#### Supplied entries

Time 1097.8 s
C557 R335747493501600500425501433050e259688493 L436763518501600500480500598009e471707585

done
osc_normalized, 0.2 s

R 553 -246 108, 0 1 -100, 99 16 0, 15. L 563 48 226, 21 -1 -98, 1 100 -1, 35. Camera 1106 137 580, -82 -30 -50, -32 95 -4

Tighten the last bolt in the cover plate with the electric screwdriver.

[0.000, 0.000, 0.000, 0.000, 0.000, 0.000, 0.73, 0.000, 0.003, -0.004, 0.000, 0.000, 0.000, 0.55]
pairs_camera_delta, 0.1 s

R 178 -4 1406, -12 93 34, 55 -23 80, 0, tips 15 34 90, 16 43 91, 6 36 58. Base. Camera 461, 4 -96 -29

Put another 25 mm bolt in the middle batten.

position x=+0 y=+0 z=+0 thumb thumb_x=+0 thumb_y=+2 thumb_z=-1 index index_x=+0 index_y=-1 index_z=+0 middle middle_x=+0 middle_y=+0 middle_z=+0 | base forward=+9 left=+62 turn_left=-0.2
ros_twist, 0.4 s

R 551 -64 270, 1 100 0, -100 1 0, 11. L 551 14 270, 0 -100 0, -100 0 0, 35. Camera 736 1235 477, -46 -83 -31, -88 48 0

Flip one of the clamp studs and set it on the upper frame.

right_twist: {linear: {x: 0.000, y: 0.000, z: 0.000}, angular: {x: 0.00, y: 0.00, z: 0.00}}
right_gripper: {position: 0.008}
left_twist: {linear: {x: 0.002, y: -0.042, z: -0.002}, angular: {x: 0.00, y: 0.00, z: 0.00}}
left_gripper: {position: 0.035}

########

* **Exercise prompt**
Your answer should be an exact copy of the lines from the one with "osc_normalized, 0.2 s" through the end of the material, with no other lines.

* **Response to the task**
osc_normalized, 0.2 s

R 553 -246 108, 0 1 -100, 99 16 0, 15. L 563 48 226, 21 -1 -98, 1 100 -1, 35. Camera 1106 137 580, -82 -30 -50, -32 95 -4

Tighten the last bolt in the cover plate with the electric screwdriver.

[0.000, 0.000, 0.000, 0.000, 0.000, 0.000, 0.73, 0.000, 0.003, -0.004, 0.000, 0.000, 0.000, 0.55]
pairs_camera_delta, 0.1 s

R 178 -4 1406, -12 93 34, 55 -23 80, 0, tips 15 34 90, 16 43 91, 6 36 58. Base. Camera 461, 4 -96 -29

Put another 25 mm bolt in the middle batten.

position x=+0 y=+0 z=+0 thumb thumb_x=+0 thumb_y=+2 thumb_z=-1 index index_x=+0 index_y=-1 index_z=+0 middle middle_x=+0 middle_y=+0 middle_z=+0 | base forward=+9 left=+62 turn_left=-0.2
ros_twist, 0.4 s

R 551 -64 270, 1 100 0, -100 1 0, 11. L 551 14 270, 0 -100 0, -100 0 0, 35. Camera 736 1235 477, -46 -83 -31, -88 48 0

Flip one of the clamp studs and set it on the upper frame.

right_twist: {linear: {x: 0.000, y: 0.000, z: 0.000}, angular: {x: 0.00, y: 0.00, z: 0.00}}
right_gripper: {position: 0.008}
left_twist: {linear: {x: 0.002, y: -0.042, z: -0.002}, angular: {x: 0.00, y: 0.00, z: 0.00}}
left_gripper: {position: 0.035}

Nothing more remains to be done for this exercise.